Over the last few weeks, BoardPro has seen mounting interest among boards looking to streamline
board management processes, as part of a COVID-19 special the Company ran to support boards in April.

One of the advocates is Woman on Boards founder and chair Ruth Medd, who said “It’s a new world and we won’t go back”.

“These are hard times for management. They are checking in with remote staff, managing financial
constraints, meeting with boards more frequently, reviewing building leases under new ‘work from
home’ models and reconfiguring business models. Anything we can do to support them, we should be doing – including adding tools that streamline the board process,” Medd added.

For BoardPro CEO Brett Herkt, the results speak for themselves. The company has signed up 400
new trial members in a month and continued selling and growing throughout the crisis.

“We saw 6 months worth of signups in a single month. We’ve also seen a 300% increase in
attendance of our board member training sessions,” said Herkt.

Herkt says that COVID has exposed the weaknesses of governing with desktop tools and ad hoc
processes. Those peace-time tools are not fit for purpose for remote meetings making critical
decisions under time pressure. Board members need documents at their finger-tips in a modern cloud environment and systems that minimise administration and maximise focus on key issues.

However, one factor that has historically held back technology adoption in the boardroom are a
generation of “digital migrants” that prefer pen and paper. These directors have resisted change for
years, but Herkt says COVID-19 has created an inflection point in the technology industry where
business continuity and strong governance are imperative. And once across the line, boards simply
don’t go back says Herkt, pointing to virtually zero drop-off of boards that run board board software for more than 3 months. Directors find that adopting modern board technology is not as painful as expected and the benefits far outweigh the short-term effort to learn a new tool.

Both chair Jane Hedger and operations manager Donna Harvey, operations manager at Australia’s
CEO Challenge, said technology adoption was a process for their organisation when signing up to
BoardPro.

“Once everyone was on the same page with the new technology, everyone seems to be enjoying the raft of benefits from the central hub for all board documentation, to no more chasing logistical details and outstanding tasks,” said Harvey.

Hedger speaks of “resolving the difficulty with the old system including board documents scattered in different emails and difficulty for board members to pull up and reference documents in the meeting”.

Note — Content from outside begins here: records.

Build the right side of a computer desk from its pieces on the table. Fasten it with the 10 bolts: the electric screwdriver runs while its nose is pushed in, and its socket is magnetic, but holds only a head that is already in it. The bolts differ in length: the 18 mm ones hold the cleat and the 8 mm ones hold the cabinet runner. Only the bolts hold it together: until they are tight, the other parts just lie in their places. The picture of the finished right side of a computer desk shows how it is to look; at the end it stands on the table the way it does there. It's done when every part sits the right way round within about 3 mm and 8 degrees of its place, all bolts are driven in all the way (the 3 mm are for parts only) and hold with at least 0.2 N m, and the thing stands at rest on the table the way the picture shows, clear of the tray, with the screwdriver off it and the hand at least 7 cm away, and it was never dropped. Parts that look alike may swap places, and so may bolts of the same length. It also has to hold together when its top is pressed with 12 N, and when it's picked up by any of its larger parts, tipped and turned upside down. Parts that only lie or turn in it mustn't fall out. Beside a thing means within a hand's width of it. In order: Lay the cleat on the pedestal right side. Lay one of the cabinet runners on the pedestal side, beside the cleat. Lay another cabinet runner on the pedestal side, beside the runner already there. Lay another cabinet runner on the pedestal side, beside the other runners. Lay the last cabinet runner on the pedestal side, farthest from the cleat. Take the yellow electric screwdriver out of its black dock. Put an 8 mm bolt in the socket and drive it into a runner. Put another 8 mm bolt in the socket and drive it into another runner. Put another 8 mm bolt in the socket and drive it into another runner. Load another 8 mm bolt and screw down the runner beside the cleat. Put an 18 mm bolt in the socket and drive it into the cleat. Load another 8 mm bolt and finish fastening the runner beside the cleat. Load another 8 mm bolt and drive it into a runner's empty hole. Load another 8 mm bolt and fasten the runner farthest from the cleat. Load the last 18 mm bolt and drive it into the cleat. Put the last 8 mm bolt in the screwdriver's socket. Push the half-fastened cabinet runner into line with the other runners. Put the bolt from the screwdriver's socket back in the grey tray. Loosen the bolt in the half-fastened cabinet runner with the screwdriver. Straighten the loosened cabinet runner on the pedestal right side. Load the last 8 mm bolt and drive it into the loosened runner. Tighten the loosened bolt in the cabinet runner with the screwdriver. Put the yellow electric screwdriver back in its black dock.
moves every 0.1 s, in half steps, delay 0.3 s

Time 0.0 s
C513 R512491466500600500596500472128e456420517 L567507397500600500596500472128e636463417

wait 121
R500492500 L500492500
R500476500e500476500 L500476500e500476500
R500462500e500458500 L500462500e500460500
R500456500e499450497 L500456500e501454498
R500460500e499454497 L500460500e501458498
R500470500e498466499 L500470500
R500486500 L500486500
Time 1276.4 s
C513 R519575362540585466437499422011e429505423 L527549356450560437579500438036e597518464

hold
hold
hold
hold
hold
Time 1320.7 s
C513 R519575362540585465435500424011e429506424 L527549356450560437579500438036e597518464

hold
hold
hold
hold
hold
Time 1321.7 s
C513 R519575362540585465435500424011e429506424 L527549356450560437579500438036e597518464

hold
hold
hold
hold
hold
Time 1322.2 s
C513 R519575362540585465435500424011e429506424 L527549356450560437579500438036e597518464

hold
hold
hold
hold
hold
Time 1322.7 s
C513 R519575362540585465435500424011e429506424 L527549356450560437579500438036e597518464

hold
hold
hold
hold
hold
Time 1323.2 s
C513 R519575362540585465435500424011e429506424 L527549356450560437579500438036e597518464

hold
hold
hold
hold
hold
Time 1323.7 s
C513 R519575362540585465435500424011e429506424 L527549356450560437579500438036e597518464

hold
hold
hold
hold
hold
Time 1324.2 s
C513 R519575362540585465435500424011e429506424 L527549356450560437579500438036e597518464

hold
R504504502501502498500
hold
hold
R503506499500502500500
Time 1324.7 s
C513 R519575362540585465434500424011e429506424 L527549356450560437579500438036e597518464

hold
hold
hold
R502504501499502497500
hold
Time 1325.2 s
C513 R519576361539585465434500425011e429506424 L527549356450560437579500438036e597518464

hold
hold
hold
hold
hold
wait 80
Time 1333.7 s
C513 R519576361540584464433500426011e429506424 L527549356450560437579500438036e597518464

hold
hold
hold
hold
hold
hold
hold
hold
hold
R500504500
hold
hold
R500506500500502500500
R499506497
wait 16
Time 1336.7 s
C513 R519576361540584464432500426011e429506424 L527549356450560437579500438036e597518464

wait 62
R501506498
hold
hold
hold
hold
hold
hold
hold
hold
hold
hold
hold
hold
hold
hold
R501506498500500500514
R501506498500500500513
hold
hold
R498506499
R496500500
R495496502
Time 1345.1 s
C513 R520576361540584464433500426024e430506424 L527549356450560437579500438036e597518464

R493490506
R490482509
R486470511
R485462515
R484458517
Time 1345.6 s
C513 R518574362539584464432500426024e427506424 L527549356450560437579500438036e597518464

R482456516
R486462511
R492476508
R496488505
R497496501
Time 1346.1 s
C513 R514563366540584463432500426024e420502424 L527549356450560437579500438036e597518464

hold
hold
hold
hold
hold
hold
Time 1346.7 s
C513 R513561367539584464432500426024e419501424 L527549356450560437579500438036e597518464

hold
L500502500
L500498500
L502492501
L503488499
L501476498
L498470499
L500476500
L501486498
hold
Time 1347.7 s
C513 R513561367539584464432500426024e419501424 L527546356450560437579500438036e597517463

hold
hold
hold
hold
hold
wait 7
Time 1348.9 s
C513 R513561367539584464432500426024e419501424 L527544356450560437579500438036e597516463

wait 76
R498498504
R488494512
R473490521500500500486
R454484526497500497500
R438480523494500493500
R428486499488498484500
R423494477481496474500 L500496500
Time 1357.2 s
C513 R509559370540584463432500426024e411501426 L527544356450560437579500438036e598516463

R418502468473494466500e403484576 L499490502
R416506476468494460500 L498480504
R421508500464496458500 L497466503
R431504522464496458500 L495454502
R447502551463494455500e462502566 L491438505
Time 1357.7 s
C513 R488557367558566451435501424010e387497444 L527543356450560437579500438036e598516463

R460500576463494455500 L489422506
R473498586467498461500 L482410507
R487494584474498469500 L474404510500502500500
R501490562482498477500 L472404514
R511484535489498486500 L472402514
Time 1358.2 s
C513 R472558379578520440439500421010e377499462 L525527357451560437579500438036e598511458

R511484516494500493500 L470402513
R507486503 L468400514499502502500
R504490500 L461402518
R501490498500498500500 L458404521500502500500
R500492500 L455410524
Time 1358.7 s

Peter Burns, a director and trainer for NFPs, also found renewed productivity in the boardroom after adopting BoardPro.

“We see great people with great passion, but some show up to a board meeting with little more than a Powerpoint Presentation,” Burns said.

“We long considered developing a basic governance process on the Microsoft platform for our clients, but when we discovered BoardPro, I rang my business partner and said ‘Stop, I’ve found it – it’s got everything we need, it’s easy to use and it’s affordable.